Marvel Studio’s Moon Knight series creator and show runner Jeremy Slater last stepped into the comic book realm with screenwriting duties on 2015’s ill-fated Fantastic Four reboot. It’s widely believed that the film needed the strong guidance of a producer such as the Marvel Cinematic Universe’s Kevin Feige, and Slater tried for around 10 years to break into that world. When he heard Disney+ would begin offering a wide array of MCU series, he discovered this was his chance.
After being presented with a list of characters they were considering, Slater immediately gravitated toward Moon Knight, and the rest, as they say, is history.
“It’s monsters. It’s weirdness. It lives and breathes in the dark corners of the MCU, and I figured, with my past writing experiences, I would have a much better shot at getting that job as opposed to some of the other MCU shows that sort of operate in very different tonal territories,” Slater explained. “So that was the only one that I focused on and just went after it as hard as I could.”
That drive resulted in Marvel Studios and Disney+’s acclaimed Moon Knight, starring Oscar Isaac as the titular superhero who suffers from dissociative identity disorder (DID). Isaac essentially plays two characters: the adventurous Marc Spector and the mild-mannered Stephen Grant. As with WandaVision before it, the series honestly explores grief, trauma, and the various ways people can react to both set against a beautifully rendered Egyptian locale.
But one thing Slater wanted to make clear: Moon Knight is no Batman Junior.
“That was one of my big things coming in is.

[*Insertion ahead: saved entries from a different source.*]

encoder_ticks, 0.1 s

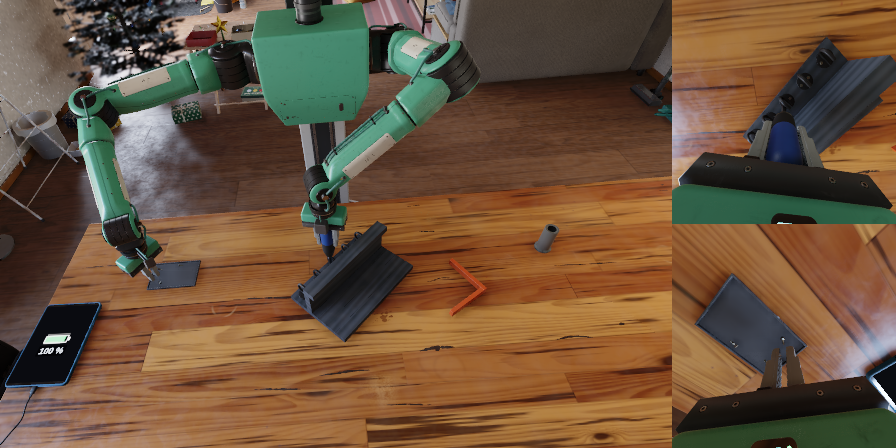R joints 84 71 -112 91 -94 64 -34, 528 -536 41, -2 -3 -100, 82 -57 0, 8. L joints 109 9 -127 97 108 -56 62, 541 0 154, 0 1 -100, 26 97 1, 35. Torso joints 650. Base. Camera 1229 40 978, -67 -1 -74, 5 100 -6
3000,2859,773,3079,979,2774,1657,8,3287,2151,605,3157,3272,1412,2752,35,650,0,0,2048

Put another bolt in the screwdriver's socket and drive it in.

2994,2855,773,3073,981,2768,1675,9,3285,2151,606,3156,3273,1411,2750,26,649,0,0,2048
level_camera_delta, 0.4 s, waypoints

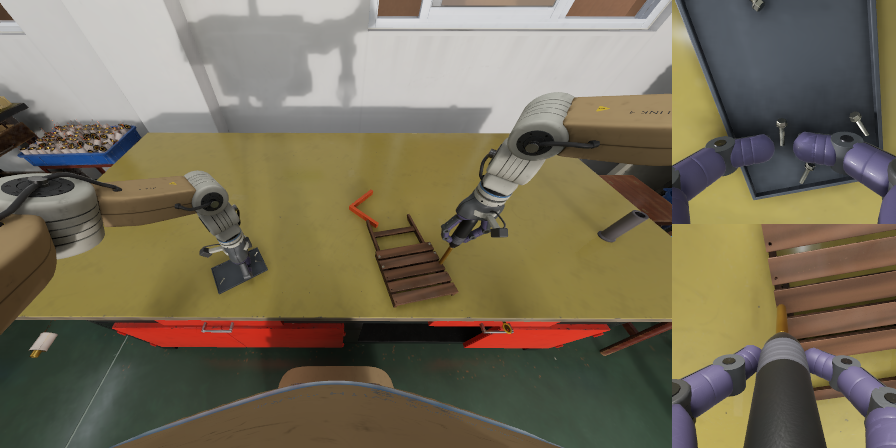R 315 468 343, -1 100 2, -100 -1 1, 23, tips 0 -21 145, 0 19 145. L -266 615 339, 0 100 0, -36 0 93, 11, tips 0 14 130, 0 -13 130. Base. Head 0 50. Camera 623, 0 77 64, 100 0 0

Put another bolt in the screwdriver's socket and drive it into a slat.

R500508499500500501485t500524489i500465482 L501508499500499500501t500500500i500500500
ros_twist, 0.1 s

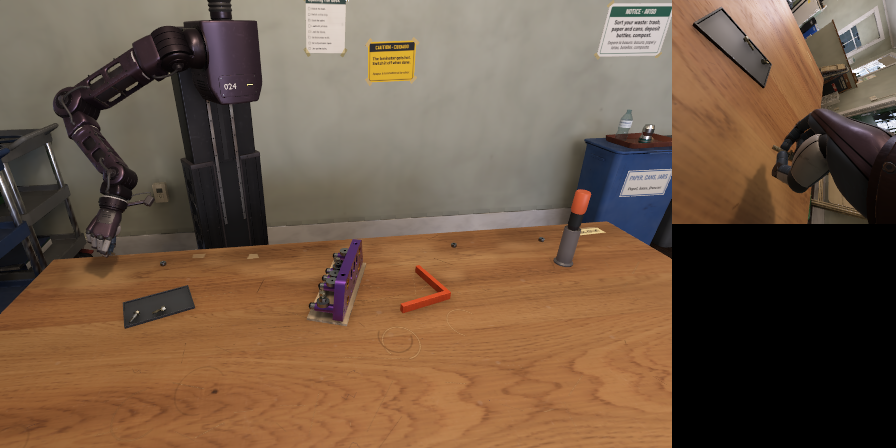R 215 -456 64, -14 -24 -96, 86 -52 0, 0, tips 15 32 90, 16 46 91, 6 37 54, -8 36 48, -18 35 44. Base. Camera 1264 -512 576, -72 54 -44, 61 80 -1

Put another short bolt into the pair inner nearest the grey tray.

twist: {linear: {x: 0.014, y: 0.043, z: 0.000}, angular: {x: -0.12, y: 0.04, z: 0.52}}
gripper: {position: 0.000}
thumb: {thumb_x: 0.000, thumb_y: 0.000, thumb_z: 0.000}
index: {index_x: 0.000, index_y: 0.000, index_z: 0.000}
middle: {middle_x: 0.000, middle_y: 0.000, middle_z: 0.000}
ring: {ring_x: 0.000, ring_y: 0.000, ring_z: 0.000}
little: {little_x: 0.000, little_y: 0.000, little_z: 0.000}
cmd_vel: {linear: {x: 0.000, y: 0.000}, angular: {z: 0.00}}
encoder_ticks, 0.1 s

If you just do a cursory look at this character, he feels like a rip off. He has the cape and a cowl. He’s beating up muggers in alleyways. He’s flying moon cycles and moon wings, and he’s got a billionaire playboy alter ego. In the wrong hands, this feels like bargain basement Batman. I just wasn’t that interested in trying to do a super grounded vigilante story. I feel like they’ve been done well in the past, and I didn’t know what I could bring to the table versus looking at the Moon Knight comics, especially the Jeff Lumira run where it started to get into more psychological, trippy, weird head spaces. That’s something fresh and exciting. That’s something we haven’t necessarily seen before in this superhero space.”
Table stakes for the series involved bringing in dozens of experts on both Egyptian lore and mental health issues. Slater and director Mohammed Diab wanted Moon Knight to feel authentically grounded and inclusive considering its setting. The team had constant access to an Egyptian archeologist, a mental health expert to consult on DID, a rabbi for Judaism perspectives, and more specialists provided by Marvel Studios.
But it was Slater’s biggest concern to show respect and authenticity when portraying a character with DID. It could not feel cartoonish or inauthentic. The team recognized that the Moon Knight series itself could be seen as a vast metaphor for mental health, and they had to get it exactly right.
“You don’t know what state your viewers are in. You don’t know which of your viewers out there is hanging on by their fingernails. It was so important to me that whatever we put out into the universe has to ultimately be good,” Slater shared. “It has to have a positive message about mental health. I want those viewers to see this and feel empowered. I want them to see that the things that they view as challenges and hurdles can actually be potential sources of strength and courage. You want people to have a positive takeaway.”
So, what’s next for Moon Knight?
That all depends on where MCU guru Kevin Feige and star Oscar Isaac want to take the character.
“I think we told a very satisfying standalone story, but I definitely want to see more of Moon Knight and more of Oscar Isaac in the MCU. There’s just too much damn fun to put that toy back on the shelf, and never play with it again,” Slater gushed. “I would love to see a Moon Knight movie personally. I think he’s earned the right to graduate to the big screen. To see some of these visuals on a 50-foot screen would be phenomenal.”